Fitness

6 Tips for Losing Localized Fat

6 Dicas Para Perder Gordura Localizada

Is that stubborn localized fat refusing to go away?

Don’t despair, because we have six useful tips that are simple to incorporate into your daily routine and will make all the difference.

The main mistake people make is thinking that, for example, to lose localized belly fat, they must focus exclusively on abdominal exercises.

But that’s not how our bodies work.



6 tips for losing stubborn fat

Not all bodies are the same, so keep in mind that results depend on your level of commitment, but also on your body’s specific needs. Healthy changes don’t happen overnight, but trust that you can do it.

Find out how.



1. Exercise regularly

Regular exercise is important not only for losing localized fat but also for each person’s overall well-being.

However, for this specific issue, one of the best options is, in fact, running, since it allows you to use fat accumulated in different parts of the body as an energy source.

In addition to running, it’s also important to supplement your routine with some form of targeted exercise, such as spot reduction exercises or strength training, to promote muscle growth. This naturally boosts your metabolism, which in turn helps burn stored fat.

Furthermore, those who wish to lose accumulated fat may opt for high-intensity interval training—that is, alternating between short periods of high intensity and periods of low intensity during physical exercise, as this allows you to burn more calories in a shorter amount of time.

Corrida no parque



2. Eat more vegetables and grains

To follow a balanced diet, you need to eat more of certain foods and less—or preferably none at all—of other types of foods.

If you need to lose localized fat, you should eat more vegetables and grains—this is, in fact, an excellent strategy to ensure you don’t get hungry between meals, thus avoiding the temptation to make unhealthy food choices.

On the other hand, there are certain foods you should avoid: both very sweet and fatty foods, as well as ready-made frozen meals, no matter how convenient they may be.

If you’re having trouble sticking to a healthier diet, why not try keeping a food diary? That way, you’ll track everything you eat and get a clearer idea of which habits to change and which to keep.

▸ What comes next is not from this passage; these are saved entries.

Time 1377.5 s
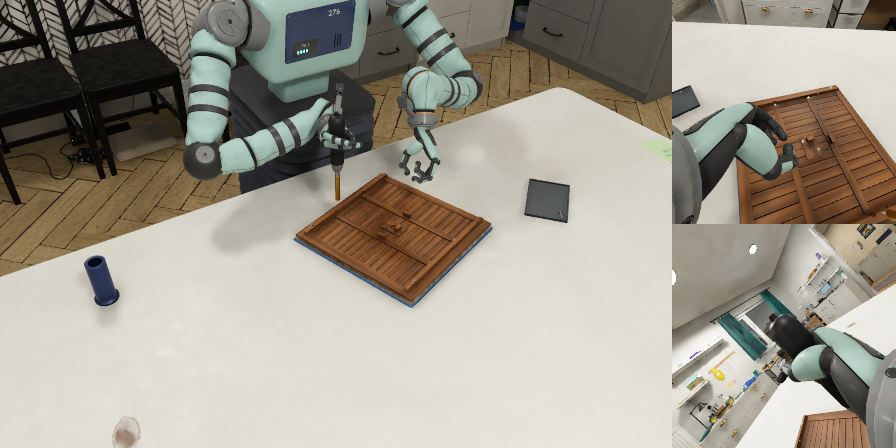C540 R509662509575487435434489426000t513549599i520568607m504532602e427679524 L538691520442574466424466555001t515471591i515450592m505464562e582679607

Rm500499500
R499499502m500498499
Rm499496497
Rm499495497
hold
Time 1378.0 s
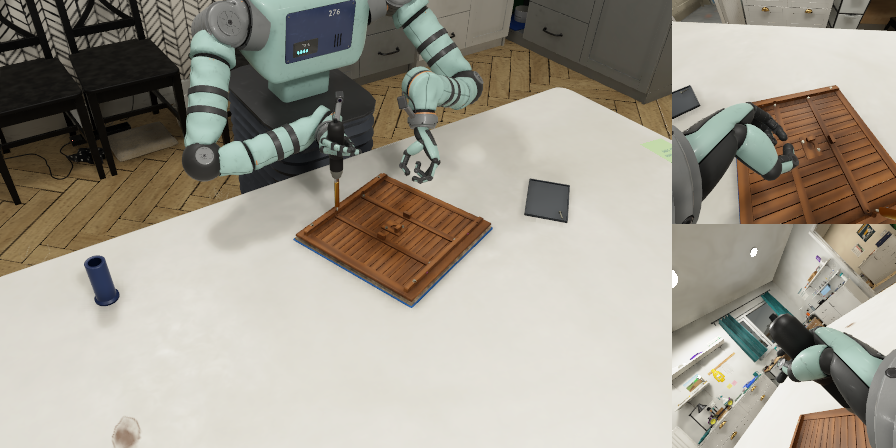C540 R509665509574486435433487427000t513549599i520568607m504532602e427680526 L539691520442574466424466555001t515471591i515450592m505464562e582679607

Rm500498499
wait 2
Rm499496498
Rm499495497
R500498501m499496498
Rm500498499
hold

The most popular option for tracking your diet is MyFitnessPal, an app available for both Android and iOS.



3. Eat fiber-rich foods

Fiber intake, which is naturally present in fruits and vegetables, is extremely important for regular bowel function—which may be one of the reasons you’re experiencing bloating in the abdominal area.

You can further help your body achieve this goal.

How?

In two distinct ways: by consuming seeds, such as flaxseed, chia, or sesame; and by drinking an adequate amount of fluids every day—whether water or unsweetened tea—ranging from 1.5 to 2 liters per day.



4. Eat smaller meals more frequently

To feel good, whether you’re trying to lose stored fat, lose weight, or even gain a few pounds, it’s important that you never feel hungry throughout the day.

Because it is precisely when we feel hungry—especially ravenous—that we tend to make the mistake of snacking and eating things we don’t need, which undermines our established goals.

With that in mind, you should focus on eating foods rich in:

Protein: chicken, eggs, legumes, and nuts;

Complex carbohydrates: whole grains and grain products, vegetables, and legumes;

Good sources of fat: avocado, eggs, olive oil, nuts, flaxseed.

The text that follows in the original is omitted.